When the Family Room at 1 Liberty Plaza was replaced this summer by a new private gathering space in the National September 11 Memorial & Museum pavilion, the State Museum painstakingly documented the older room and acquired what contents family members themselves did not choose to reclaim.

Mark A. Schaming, the director of the State Museum, watched Monday as finishing touches were being applied to the exhibition.
"This is at the heart of it," he said of the intensely personal mementos in front of him, "and it almost eclipses that."

He meant the giant pieces of deformed steel and the half-crushed fire engine behind him.

There are materials in the Family Room collection related to about 1,000 victims, Schaming said, or roughly one-third of all casualties that day.

"It is the most singular collection of the faces of people who were killed on 9/11," he said.

The State Museum worked with the Lower Manhattan Development Corp. and the memorial museum to notify victims' relatives of the impending acquisition.

"They were given the opportunity to claim or donate," Schaming said.

That opportunity will remain available for at least two years, he added.

"They can approach us and say, 'This is the only photo of my son and I want it back,'?" Schaming said. "We don't want to have anything in our collection that a donor doesn't want us to have."

That is not to say that the arrangement was easily made.

"The opening to public scrutiny of those messages, remembrances, images and ephemera that were intended to be private and personal was indeed a very difficult decision made by family members," said Anthoula Katsimatides, a former official of the Lower Manhattan Development Corp. whose portfolio included the Family Room. Her brother, John Katsimatides, was killed at the trade center 13 years ago.

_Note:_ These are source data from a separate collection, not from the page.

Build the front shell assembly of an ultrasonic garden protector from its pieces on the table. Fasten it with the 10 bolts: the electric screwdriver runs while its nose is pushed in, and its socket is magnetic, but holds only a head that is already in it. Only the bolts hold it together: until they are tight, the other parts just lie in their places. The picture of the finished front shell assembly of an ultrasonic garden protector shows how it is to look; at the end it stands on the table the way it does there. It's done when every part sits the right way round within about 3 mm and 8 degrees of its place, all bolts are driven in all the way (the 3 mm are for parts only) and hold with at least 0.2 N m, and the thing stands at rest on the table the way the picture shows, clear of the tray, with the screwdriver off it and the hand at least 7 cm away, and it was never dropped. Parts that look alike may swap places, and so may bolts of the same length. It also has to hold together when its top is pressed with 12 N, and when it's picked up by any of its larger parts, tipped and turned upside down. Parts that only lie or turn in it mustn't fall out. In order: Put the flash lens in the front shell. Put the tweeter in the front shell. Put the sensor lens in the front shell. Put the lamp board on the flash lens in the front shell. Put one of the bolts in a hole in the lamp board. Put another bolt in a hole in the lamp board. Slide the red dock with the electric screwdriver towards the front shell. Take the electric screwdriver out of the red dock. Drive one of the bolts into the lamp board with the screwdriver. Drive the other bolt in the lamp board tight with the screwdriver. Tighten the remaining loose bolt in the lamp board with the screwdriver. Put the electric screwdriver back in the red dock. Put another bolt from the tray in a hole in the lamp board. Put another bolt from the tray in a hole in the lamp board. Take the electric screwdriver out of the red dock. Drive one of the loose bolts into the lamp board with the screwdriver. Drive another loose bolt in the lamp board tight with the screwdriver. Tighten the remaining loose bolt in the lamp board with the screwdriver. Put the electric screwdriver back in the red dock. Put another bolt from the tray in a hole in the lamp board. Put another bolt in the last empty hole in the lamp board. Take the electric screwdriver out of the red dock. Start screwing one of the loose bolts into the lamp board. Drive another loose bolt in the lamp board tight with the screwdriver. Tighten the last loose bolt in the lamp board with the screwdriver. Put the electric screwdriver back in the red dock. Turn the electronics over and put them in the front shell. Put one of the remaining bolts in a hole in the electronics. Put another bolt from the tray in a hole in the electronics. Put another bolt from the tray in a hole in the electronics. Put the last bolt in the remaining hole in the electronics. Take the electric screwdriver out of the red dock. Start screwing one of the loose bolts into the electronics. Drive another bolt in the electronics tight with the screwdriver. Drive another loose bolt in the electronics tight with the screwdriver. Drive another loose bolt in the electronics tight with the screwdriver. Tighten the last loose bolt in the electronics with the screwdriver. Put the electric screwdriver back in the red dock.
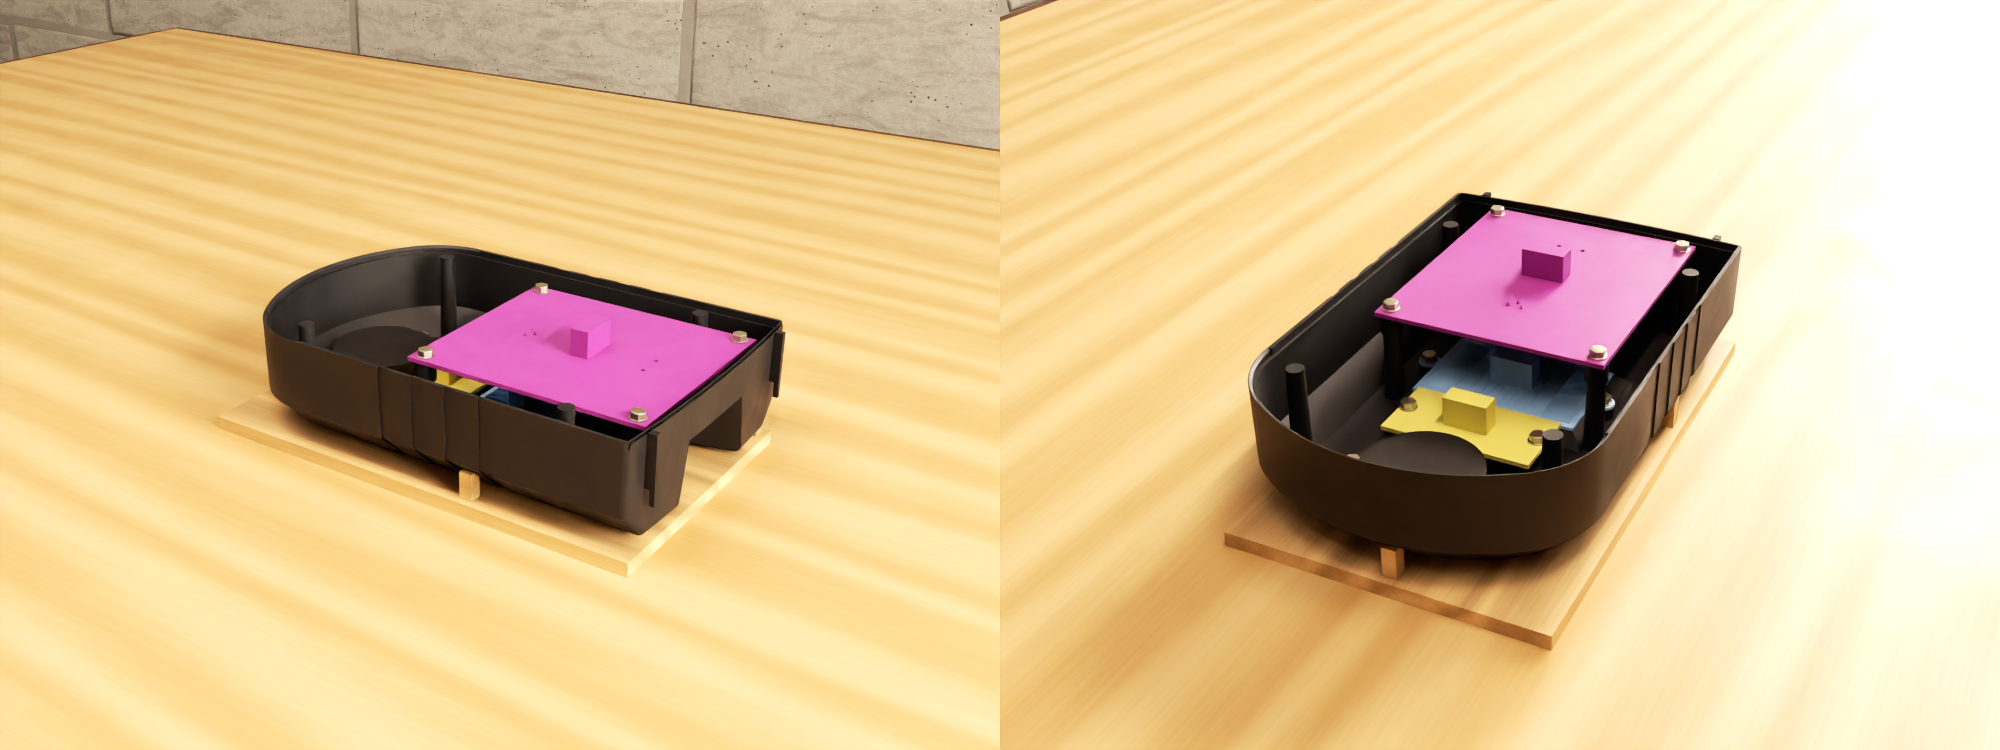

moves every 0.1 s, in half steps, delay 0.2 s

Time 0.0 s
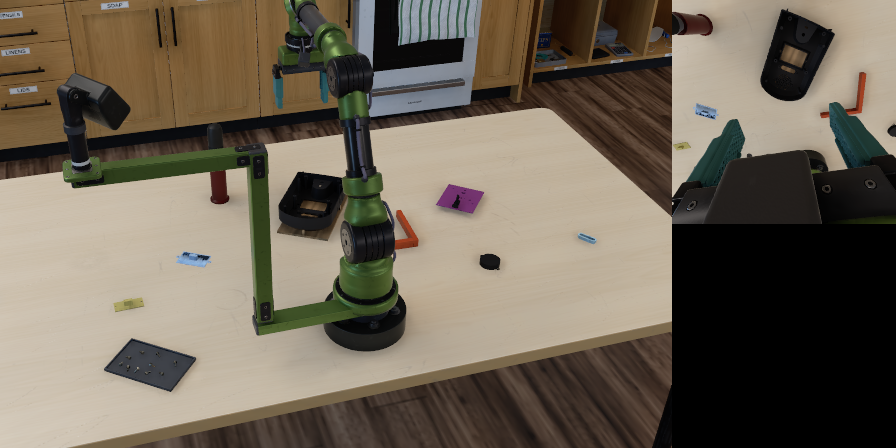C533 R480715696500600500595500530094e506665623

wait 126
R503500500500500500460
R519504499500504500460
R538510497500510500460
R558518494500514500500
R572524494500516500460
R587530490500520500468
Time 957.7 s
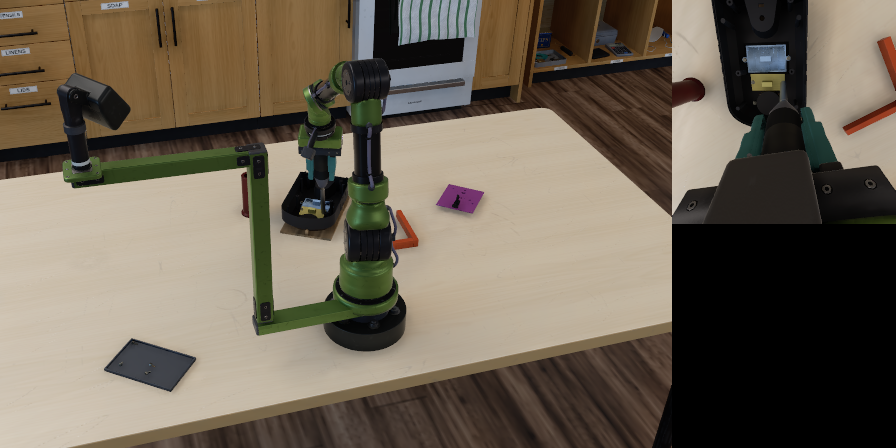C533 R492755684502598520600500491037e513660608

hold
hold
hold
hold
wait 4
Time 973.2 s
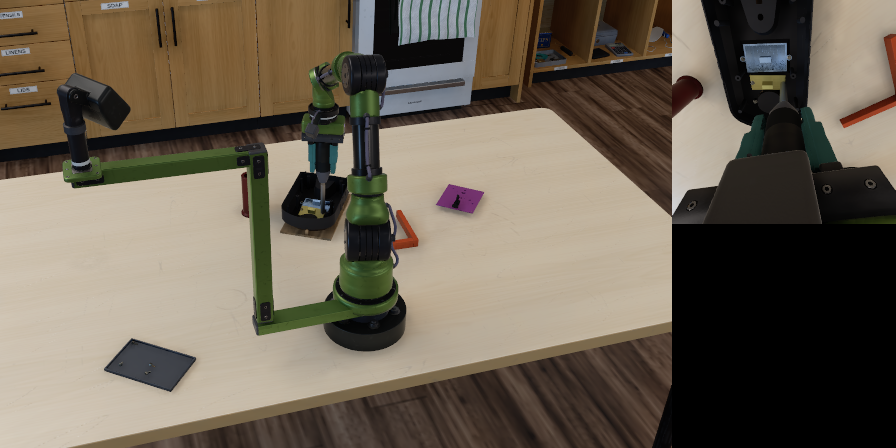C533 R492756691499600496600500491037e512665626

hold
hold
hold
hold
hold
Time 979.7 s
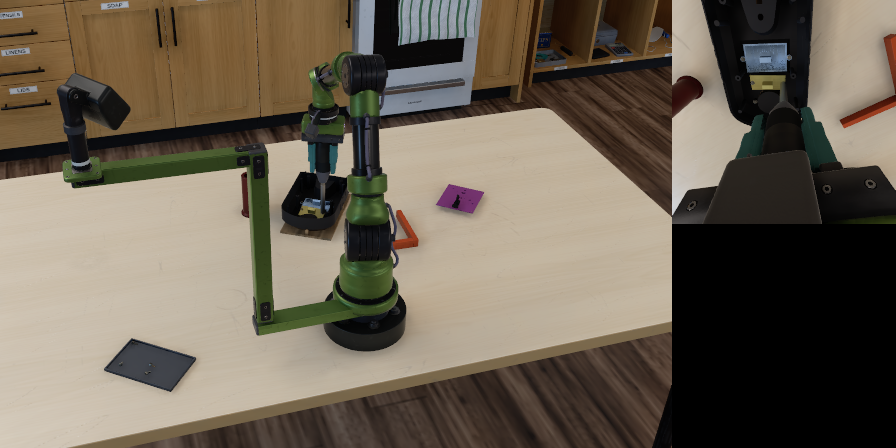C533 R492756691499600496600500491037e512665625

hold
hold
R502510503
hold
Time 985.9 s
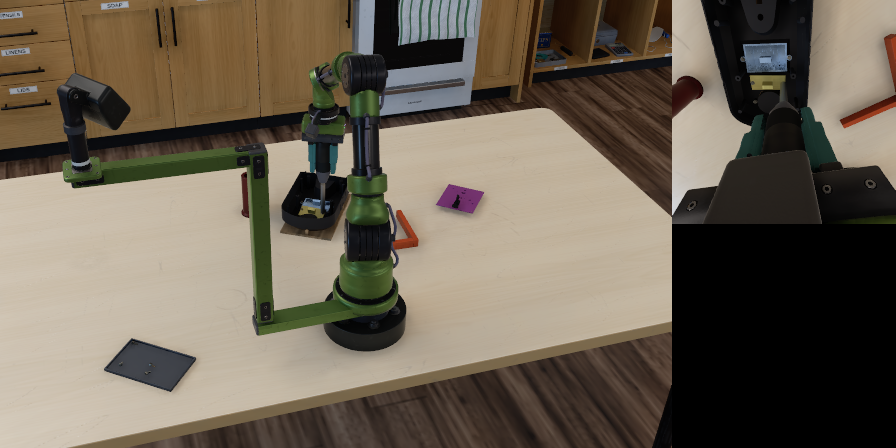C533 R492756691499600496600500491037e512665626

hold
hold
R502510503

"I think it was the right decision," she said. "I felt the need to protect it and the emotions that had been unleashed within. And yet now, after all these years, I feel it's time for people to see our pain, our anguish, our love and our strength; to experience all that we felt and feel about our loved ones, in its purest and most uninhibited form."

Anguish and love are both evident in a glittering birthday card intended for Judy Hazel S. Fernandez, depicting a happy frog on a lily pad, under a bouquet of pink water lilies, dragonflies flittering about. She was 27 when she was killed at the trade center.

"It's your 35th b-day today," the handwritten message says. "We miss you so much and you will still be with us at all times. Keep watch on us."

Wrapped in tissue, stored in an acid-free box with a graphic notation as to where in the Family Room it originated, the birthday card is a potent but tiny fraction of a collection that museum officials estimate as occupying about 300 cubic feet.

"We consider ourselves a temporary home," said Merryl H. Tisch, the chancellor of the state Board of Regents, under which the State Museum operates as part of the Education Department. "We're going to use this opportunity to find a permanent place closer to ground zero that would be of significance to the families."

About 700,000 people a year visit the museum, Schaming said. For those who cannot make the trip, the museum has posted on its website extraordinarily high-resolution panoramic views of the Family Room. They permit a viewer to step back and take in the entire space or zoom in on something as small as a Mass card.

You could pass hours looking at them. But you may find yourself turning away from the screen after only a few moments, faced with such enormous bereavement expressed on such an intimate scale.